Keywords: multi-speaker, speech recognition, diarization
A meeting is a basic human activity in which a group of people share information, present opinions, and make decisions. In formal meetings, it is standard for one person to take minutes. However, it often happens that certain important details are forgotten and therefore not recorded in the minutes. Moreover, meetings are not always easy to control, and this sometimes makes it difficult to achieve the objectives of the meeting. The participants may also be ill-informed, which can lead to misunderstandings or disagreements. Consequently, technology that is capable of automatically recognizing and understanding speech used in meetings has been attracting increasing attention ,  as a way to overcome such problems.
Today, speech recognition technology is widely used in many applications such as the operation of smartphones using voice commands. If we speak clearly into such a device, the spoken words can be recognized correctly and the command executed as intended. However, when we try to construct a device that can be applied to recognize conversations in meetings, as many as half of the words are not recognized correctly. This is because speech signals are often degraded by background noise and the voices of other participants, and conversational speech itself involves a wide variety of acoustic and linguistic patterns compared with speech directed at a device. As a result, the speech recognition accuracy deteriorates significantly. At NTT Communication Science Laboratories, we are working hard to develop meeting speech recognition technology that can solve these problems.
However, another problem is that even if a speech recognizer achieves 100 percent accuracy for a meeting, no information about the meeting will be provided except for the spoken word sequence in a text format. This means that we can understand what words were spoken in the meeting but not who spoke when, to whom, and in what manner, which are all important pieces of information if we are to understand any meeting.
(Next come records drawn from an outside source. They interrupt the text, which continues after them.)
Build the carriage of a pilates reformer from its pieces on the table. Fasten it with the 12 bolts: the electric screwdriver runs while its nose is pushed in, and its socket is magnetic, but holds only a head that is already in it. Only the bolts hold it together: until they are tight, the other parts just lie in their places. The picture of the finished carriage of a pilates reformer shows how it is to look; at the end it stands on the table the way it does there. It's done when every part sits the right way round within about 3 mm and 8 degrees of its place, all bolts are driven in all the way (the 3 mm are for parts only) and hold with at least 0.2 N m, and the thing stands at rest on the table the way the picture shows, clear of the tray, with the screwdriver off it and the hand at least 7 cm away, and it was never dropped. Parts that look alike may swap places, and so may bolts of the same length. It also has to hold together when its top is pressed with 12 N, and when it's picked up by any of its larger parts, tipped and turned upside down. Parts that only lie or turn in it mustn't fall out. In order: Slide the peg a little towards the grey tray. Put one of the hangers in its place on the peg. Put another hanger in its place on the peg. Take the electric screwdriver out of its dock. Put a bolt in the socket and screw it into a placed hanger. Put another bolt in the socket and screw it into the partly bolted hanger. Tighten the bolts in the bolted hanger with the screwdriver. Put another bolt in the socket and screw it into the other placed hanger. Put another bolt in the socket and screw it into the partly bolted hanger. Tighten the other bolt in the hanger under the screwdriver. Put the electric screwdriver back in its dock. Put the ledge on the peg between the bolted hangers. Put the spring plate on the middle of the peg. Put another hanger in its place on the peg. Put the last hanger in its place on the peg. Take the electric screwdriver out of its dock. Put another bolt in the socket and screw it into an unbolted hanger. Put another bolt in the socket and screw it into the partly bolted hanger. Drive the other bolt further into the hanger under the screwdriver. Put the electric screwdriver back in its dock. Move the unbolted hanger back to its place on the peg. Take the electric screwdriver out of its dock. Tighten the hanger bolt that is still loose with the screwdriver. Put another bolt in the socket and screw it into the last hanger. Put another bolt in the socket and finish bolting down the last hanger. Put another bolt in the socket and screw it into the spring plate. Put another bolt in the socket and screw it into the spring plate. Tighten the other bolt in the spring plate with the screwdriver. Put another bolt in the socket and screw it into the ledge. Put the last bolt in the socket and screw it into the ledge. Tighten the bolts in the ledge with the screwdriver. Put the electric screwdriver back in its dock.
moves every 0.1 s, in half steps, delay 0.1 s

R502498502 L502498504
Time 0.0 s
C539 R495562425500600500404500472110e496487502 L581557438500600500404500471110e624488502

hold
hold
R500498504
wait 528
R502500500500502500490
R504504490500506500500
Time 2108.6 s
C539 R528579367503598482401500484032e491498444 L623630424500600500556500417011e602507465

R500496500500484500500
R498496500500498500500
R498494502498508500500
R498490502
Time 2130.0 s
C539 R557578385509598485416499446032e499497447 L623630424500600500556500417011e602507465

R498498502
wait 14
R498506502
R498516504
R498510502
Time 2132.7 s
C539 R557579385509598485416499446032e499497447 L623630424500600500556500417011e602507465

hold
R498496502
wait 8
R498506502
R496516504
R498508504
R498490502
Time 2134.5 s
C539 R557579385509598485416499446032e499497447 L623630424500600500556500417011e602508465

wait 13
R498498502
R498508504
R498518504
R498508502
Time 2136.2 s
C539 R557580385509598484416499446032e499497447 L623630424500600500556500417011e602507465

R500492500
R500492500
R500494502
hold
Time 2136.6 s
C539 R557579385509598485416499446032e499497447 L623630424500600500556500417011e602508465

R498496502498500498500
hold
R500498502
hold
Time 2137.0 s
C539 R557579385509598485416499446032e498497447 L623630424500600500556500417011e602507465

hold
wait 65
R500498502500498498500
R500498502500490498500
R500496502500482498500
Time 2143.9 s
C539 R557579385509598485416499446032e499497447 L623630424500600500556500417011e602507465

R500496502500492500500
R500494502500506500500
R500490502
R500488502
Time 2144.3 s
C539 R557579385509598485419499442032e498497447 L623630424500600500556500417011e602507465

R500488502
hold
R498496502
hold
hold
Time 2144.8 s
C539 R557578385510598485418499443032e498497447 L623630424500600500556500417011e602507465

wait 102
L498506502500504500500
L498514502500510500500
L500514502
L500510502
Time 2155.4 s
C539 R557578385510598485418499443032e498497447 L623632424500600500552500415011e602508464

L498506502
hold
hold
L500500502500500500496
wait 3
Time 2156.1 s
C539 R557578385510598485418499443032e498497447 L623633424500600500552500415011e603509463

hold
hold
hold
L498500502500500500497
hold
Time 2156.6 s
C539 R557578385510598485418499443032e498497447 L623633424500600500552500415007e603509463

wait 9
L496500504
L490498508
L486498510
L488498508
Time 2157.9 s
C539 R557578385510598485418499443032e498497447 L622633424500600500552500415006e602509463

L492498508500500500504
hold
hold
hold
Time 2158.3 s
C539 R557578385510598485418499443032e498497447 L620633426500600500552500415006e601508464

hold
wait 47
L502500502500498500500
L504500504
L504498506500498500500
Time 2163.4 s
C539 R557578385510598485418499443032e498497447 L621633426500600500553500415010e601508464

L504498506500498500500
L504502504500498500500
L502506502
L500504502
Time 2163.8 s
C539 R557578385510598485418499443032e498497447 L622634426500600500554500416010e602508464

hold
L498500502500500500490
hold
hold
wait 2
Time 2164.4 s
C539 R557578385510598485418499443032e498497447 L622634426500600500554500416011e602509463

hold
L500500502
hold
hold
In our research group, we are also studying meeting analysis technology that will enable us to understand a meeting in its entirety . Our aim is to create a system that simultaneously obtains verbal information by speech recognition and nonverbal information by audio-visual scene analysis.
We have already developed a prototype system for meeting analysis, which we designed to evaluate and demonstrate our proposed techniques. The first version of the system visualized a meeting based on non-verbal information, where the system recognized who spoke when and to whom and estimated the visual focus of attention using a microphone array and an omnidirectional camera . We then extended the system to recognize both verbal and nonverbal information by incorporating our meeting speech recognition technology . We have already shown that the system can both create draft meeting minutes and assist meeting participants with functions for looking back at past utterances and accessing information related to the words spoken during the meeting.
In this article, we review the meeting speech recognition and understanding technology we have developed. In section 2, we describe our attempts to improve meeting speech recognition. In section 3, we present our meeting analysis system that accurately recognizes who spoke when, what, to whom, and how. We conclude the article and touch on future work in section 4.
2. Recognition of meeting speech
2.1 Problems with meeting-speech recognition
We consider an ordinary meeting room as shown in Fig. 1, where four meeting participants freely discuss various topics, and all the utterances are recorded with a microphone placed at the center of the table. However, speech recognition is not easy in this situation, and the recognition result will include many errors. There are two reasons for this problem, as described below.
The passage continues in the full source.